If you're looking for a land that time forgot, you couldn't do much better than the mountain country of central Pennsylvania. On a sparkling summer day it's a tableau of lazy rivers and deeply green forested hills, of cornfields and farmhouses (some abandoned) and steel mills (many shuttered), and one little town after another where the buildings on Main Street look pretty much as they did in the 1940s (except those that are boarded up). Many prospects please here, but nothing bespeaks either newness or prosperity (except the occasional Wal-Mart, which bespeaks newness and the absence of prosperity).
Politically, north-central Pennsylvania is one of the most venerable Republican terrains in the land, and it's grown more Republican in recent decades with the closing of unionized steel and textile mills. James Carville once famously observed that Pennsylvania is Philadelphia and Pittsburgh with Alabama in between. As if to confirm Carville's thesis, when I attended the Mifflin County Youth Fair and Hog Auction last Saturday in the company of Bob Casey, the state treasurer and the Democratic challenger to Republican Senator Rick Santorum, there was a pickup truck in the parking lot with an illustration, in the front license-plate frame, of a nekkid woman in front of a Confederate flag. (My immediate reaction, I must confess, was to suspect that Carville had planted the truck there for the benefit of any stray political reporters.)

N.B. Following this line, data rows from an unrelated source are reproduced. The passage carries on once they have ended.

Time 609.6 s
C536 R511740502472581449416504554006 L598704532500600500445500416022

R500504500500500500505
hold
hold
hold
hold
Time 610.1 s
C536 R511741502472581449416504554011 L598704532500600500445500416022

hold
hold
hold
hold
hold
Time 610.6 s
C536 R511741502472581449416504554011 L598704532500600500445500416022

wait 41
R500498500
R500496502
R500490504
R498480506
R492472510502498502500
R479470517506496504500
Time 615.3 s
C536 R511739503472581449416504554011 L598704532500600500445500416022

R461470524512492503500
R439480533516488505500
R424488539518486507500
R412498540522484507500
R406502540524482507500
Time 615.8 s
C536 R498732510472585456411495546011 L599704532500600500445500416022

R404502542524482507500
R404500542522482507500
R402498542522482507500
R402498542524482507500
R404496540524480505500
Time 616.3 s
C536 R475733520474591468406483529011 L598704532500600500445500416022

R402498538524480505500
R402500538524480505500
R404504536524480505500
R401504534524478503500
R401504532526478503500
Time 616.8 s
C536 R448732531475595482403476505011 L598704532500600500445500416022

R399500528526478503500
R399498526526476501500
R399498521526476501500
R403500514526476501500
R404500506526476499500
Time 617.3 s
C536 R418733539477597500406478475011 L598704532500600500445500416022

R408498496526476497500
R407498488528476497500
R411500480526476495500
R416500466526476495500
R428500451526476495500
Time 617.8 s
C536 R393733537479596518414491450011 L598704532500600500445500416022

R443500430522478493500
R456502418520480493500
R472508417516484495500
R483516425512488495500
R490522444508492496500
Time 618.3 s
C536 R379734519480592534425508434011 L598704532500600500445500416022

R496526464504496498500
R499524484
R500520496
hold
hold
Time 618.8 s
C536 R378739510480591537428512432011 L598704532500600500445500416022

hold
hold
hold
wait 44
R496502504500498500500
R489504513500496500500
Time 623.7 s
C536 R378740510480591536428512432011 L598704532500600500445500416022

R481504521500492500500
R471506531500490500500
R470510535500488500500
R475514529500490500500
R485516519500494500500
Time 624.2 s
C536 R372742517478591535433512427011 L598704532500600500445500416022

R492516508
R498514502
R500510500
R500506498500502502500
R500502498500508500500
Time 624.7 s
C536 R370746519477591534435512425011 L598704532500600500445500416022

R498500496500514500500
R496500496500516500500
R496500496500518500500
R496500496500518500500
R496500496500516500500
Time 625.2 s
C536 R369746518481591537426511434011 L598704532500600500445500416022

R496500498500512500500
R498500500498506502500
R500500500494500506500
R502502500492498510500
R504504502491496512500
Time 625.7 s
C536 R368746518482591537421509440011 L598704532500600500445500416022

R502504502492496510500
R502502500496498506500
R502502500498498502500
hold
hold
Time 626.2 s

Mifflin County is not the kind of place that many statewide Democratic candidates visit, but Casey is hardly your standard-issue Democrat. A devout, Jesuit-educated Catholic, Casey is anti-abortion and pro-gun, and when he is asked about national security, he begins by stating his desire to double the size of our Special Forces (Army Rangers, Green Berets, Delta Force, Navy SEALs).
He is also studiedly vague about what we should do in Iraq -- though he's not vague at all when finding fault with Santorum's willingness to stay the course with George W. Bush, whatever that course may be. "Rick Santorum never asked any tough questions of the president about the war, about our strategy, about our exit and occupation strategies, about the body armor we gave our troops," Casey tells an appreciative audience at a Steelworkers union hall in Lewistown (where the steel mill that once employed thousands of workers now employs 500).
No intellectual sleight-of-hand is required to link Santorum to Bush. "Rick Santorum has voted with George W. Bush 98 percent of the time," Casey tells his listeners at every campaign stop. "When two politicians agree 98 percent of the time, one of them is not necessary."
With Northeastern and Middle Atlantic states clearly moving in a more Democratic direction, Santorum -- whose voting record and social philosophy are more suited to an Alabama Republican -- heads the list of Republican senators whom the Democrats think they can defeat this year. But there are enough places like Mifflin County in Pennsylvania to make it a real fight, which is why the Democrats have rallied to the socially conservative, economically progressive Casey. Early on, the Senate Democratic leadership (Harry Reid and Chuck Schumer) and the state's Democratic governor, Ed Rendell (a onetime Casey opponent), made it clear that Casey was their guy.
Which, if you believe all the nonsense that's been written since Joe Lieberman's primary defeat about those crazy blogistas rebelling against the Democratic establishment and pushing the party to the left, should mean that the bloggers and their ilk ought to be wailing about Casey. In fact, they're doing nothing of the sort. For one thing, the authors of such partisan blogs as the Daily Kos understand that the Democrats have to beat Santorum in order to retake the Senate and raise the political discourse above the level of Santorum's deliberate primitivism (Santorum once equated gay relationships to "man-on-dog" sex). They understand that Casey is the Democrat best suited to the task. Most liberal groups are campaigning mightily for Casey (though support for a Green Party candidate among Naderistic nihilists has cut Casey's lead over Santorum in yesterday's Quinnipiac Poll to 6 percentage points).
And the liberal case for Casey is a strong one -- particularly on trade. A critic of both the North American and Central American free-trade agreements, Casey wants trade pacts that require signatory nations to enforce worker rights and environmental protections. A number of leading Democratic senatorial candidates this year -- Ohio's Sherrod Brown, Vermont's Bernie Sanders (an independent who's in effect a Democrat) and, yes, Connecticut's Ned Lamont -- share Casey's perspective on trade. Their victories would shift, perhaps decisively, the Senate Democratic caucus toward a trade policy in which Main Street is taken at least as seriously as Wall Street. It's a shift, if the Main Streets of central Pennsylvania are any indication, that would come not a moment too soon.